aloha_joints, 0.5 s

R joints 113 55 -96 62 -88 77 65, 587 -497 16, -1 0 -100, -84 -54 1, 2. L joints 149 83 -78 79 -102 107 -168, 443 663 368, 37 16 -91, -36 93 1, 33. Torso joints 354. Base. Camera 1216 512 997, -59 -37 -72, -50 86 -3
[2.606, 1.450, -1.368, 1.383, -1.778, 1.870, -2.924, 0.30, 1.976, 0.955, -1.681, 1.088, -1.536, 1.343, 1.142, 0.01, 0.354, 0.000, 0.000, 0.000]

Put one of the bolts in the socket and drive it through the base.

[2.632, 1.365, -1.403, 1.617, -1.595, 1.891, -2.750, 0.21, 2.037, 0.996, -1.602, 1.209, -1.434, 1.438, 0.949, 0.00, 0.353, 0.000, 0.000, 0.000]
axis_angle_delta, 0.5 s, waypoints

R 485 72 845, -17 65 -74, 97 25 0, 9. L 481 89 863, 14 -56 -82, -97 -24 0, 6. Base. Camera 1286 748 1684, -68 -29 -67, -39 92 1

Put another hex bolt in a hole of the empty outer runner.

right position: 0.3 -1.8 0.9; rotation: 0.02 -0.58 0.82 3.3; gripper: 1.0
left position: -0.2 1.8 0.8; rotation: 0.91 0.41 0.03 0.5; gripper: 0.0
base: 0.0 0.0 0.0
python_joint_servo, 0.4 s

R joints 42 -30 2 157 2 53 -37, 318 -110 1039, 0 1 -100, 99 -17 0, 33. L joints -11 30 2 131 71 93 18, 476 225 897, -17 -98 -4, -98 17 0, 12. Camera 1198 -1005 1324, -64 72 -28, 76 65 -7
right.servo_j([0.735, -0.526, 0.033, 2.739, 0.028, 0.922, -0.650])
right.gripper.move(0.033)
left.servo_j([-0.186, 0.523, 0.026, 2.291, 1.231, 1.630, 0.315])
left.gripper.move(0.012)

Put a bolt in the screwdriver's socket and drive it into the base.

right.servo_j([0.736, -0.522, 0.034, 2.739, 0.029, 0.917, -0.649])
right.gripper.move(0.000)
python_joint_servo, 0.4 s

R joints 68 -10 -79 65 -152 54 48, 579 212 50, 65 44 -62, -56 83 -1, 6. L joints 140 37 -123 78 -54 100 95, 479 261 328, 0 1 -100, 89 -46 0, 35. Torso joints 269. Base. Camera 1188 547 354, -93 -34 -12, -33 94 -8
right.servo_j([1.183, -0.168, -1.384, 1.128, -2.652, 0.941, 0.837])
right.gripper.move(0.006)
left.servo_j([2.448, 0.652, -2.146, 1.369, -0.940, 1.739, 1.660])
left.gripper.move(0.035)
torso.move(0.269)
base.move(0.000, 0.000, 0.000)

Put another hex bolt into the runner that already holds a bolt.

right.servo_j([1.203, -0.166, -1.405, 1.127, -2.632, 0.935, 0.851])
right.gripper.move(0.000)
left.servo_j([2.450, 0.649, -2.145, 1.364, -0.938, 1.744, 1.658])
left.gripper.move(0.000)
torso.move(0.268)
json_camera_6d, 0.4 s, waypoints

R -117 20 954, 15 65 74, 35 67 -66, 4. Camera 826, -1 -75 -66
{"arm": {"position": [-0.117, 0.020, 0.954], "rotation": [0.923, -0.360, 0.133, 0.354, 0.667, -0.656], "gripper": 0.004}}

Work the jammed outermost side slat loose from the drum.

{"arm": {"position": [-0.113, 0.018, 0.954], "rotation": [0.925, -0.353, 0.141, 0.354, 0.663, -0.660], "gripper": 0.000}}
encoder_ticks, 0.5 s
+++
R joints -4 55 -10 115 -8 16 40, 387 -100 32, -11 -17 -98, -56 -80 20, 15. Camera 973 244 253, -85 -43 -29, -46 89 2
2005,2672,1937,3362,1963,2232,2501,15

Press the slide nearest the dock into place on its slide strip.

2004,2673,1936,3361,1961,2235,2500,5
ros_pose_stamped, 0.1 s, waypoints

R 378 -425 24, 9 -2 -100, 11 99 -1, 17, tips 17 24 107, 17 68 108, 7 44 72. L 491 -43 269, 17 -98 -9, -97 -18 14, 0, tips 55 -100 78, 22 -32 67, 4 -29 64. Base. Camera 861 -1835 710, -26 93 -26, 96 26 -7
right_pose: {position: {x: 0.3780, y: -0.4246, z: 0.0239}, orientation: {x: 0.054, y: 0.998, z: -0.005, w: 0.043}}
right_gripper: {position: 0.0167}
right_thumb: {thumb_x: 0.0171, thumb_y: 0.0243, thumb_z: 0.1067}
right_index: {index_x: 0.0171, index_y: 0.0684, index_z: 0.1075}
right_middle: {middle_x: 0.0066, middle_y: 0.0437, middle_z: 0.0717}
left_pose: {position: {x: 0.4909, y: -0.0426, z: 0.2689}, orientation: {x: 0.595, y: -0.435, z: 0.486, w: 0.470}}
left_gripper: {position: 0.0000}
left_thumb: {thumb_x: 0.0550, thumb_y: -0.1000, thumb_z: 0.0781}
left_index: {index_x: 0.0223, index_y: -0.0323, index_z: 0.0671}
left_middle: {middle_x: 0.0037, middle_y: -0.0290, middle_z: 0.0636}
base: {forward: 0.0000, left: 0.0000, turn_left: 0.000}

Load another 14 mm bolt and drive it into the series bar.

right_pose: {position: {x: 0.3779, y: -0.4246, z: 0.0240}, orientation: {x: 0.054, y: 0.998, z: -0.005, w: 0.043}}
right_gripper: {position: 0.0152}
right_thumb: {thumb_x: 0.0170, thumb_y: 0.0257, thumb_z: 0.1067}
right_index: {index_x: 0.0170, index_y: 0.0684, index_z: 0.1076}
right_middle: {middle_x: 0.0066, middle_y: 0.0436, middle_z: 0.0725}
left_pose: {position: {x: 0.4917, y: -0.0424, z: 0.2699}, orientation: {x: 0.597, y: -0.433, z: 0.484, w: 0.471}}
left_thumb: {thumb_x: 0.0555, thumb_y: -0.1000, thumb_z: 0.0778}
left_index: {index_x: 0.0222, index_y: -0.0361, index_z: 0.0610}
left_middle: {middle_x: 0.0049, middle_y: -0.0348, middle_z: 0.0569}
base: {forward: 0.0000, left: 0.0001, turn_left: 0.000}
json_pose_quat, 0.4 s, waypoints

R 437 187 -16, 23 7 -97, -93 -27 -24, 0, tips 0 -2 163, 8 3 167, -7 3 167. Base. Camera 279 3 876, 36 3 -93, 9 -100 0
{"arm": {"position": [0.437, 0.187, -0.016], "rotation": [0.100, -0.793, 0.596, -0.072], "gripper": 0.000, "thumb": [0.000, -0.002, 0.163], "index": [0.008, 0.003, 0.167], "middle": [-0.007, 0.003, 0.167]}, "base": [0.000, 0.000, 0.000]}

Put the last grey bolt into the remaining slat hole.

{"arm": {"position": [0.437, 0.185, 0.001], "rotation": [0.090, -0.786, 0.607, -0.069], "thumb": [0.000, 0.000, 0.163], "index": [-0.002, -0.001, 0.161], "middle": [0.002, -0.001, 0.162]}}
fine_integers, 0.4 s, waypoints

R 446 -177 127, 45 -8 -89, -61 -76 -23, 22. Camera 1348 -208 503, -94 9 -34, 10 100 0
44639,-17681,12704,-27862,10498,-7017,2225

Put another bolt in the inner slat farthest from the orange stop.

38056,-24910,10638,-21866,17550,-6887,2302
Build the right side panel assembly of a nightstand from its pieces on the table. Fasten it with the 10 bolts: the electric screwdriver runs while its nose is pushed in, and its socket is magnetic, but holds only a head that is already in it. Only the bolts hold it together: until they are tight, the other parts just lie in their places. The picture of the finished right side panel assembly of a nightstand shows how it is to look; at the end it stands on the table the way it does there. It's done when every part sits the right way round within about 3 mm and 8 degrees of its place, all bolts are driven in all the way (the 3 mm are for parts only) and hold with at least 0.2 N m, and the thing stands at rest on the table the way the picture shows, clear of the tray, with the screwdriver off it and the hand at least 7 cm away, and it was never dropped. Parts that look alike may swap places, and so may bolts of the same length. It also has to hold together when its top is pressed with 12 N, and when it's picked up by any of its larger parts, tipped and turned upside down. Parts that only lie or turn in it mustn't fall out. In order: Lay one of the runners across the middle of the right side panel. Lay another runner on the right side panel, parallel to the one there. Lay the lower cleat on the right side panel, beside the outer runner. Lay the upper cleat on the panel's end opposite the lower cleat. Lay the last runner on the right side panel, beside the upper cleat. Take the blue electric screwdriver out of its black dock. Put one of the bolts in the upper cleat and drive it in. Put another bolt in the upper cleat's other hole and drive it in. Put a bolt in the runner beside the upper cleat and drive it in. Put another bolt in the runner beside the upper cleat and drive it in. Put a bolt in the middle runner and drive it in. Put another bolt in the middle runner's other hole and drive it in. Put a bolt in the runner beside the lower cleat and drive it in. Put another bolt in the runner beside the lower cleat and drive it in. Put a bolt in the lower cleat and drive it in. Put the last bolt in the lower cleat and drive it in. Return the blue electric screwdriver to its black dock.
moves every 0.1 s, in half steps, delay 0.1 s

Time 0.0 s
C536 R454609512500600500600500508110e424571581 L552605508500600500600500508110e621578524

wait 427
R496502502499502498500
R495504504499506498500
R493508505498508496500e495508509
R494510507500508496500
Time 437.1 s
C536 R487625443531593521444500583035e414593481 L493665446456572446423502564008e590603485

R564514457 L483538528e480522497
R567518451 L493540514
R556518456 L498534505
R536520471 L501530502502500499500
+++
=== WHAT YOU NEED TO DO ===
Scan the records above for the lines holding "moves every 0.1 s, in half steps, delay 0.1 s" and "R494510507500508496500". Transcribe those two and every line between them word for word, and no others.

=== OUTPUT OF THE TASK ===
moves every 0.1 s, in half steps, delay 0.1 s

Time 0.0 s
C536 R454609512500600500600500508110e424571581 L552605508500600500600500508110e621578524

wait 427
R496502502499502498500
R495504504499506498500
R493508505498508496500e495508509
R494510507500508496500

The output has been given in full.